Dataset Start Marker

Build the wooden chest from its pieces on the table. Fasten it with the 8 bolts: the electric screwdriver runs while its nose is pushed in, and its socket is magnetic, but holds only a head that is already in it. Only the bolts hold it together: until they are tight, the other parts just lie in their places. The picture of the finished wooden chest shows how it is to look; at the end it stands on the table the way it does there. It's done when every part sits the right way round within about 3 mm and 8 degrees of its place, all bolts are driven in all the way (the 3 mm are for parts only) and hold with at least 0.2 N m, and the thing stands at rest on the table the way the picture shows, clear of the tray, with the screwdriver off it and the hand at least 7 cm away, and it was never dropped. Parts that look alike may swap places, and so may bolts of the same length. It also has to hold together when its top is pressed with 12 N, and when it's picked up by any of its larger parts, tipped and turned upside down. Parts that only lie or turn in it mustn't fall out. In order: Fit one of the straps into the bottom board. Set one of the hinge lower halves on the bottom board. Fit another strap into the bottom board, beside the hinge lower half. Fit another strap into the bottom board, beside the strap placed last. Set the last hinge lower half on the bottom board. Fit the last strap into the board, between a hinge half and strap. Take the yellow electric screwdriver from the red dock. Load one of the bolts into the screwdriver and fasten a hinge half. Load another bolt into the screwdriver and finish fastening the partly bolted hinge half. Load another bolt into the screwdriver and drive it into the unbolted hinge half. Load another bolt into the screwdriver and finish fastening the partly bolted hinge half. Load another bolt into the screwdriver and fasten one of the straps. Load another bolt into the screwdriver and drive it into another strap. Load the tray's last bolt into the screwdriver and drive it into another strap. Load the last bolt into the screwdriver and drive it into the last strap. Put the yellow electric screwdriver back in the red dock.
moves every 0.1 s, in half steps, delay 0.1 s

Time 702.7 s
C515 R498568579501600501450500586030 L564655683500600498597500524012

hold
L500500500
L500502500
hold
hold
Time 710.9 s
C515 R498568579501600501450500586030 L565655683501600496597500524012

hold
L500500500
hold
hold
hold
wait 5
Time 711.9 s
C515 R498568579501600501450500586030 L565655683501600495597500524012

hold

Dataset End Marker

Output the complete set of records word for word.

Build the wooden chest from its pieces on the table. Fasten it with the 8 bolts: the electric screwdriver runs while its nose is pushed in, and its socket is magnetic, but holds only a head that is already in it. Only the bolts hold it together: until they are tight, the other parts just lie in their places. The picture of the finished wooden chest shows how it is to look; at the end it stands on the table the way it does there. It's done when every part sits the right way round within about 3 mm and 8 degrees of its place, all bolts are driven in all the way (the 3 mm are for parts only) and hold with at least 0.2 N m, and the thing stands at rest on the table the way the picture shows, clear of the tray, with the screwdriver off it and the hand at least 7 cm away, and it was never dropped. Parts that look alike may swap places, and so may bolts of the same length. It also has to hold together when its top is pressed with 12 N, and when it's picked up by any of its larger parts, tipped and turned upside down. Parts that only lie or turn in it mustn't fall out. In order: Fit one of the straps into the bottom board. Set one of the hinge lower halves on the bottom board. Fit another strap into the bottom board, beside the hinge lower half. Fit another strap into the bottom board, beside the strap placed last. Set the last hinge lower half on the bottom board. Fit the last strap into the board, between a hinge half and strap. Take the yellow electric screwdriver from the red dock. Load one of the bolts into the screwdriver and fasten a hinge half. Load another bolt into the screwdriver and finish fastening the partly bolted hinge half. Load another bolt into the screwdriver and drive it into the unbolted hinge half. Load another bolt into the screwdriver and finish fastening the partly bolted hinge half. Load another bolt into the screwdriver and fasten one of the straps. Load another bolt into the screwdriver and drive it into another strap. Load the tray's last bolt into the screwdriver and drive it into another strap. Load the last bolt into the screwdriver and drive it into the last strap. Put the yellow electric screwdriver back in the red dock.
moves every 0.1 s, in half steps, delay 0.1 s

Time 702.7 s
C515 R498568579501600501450500586030 L564655683500600498597500524012

hold
L500500500
L500502500
hold
hold
Time 710.9 s
C515 R498568579501600501450500586030 L565655683501600496597500524012

hold
L500500500
hold
hold
hold
wait 5
Time 711.9 s
C515 R498568579501600501450500586030 L565655683501600495597500524012

hold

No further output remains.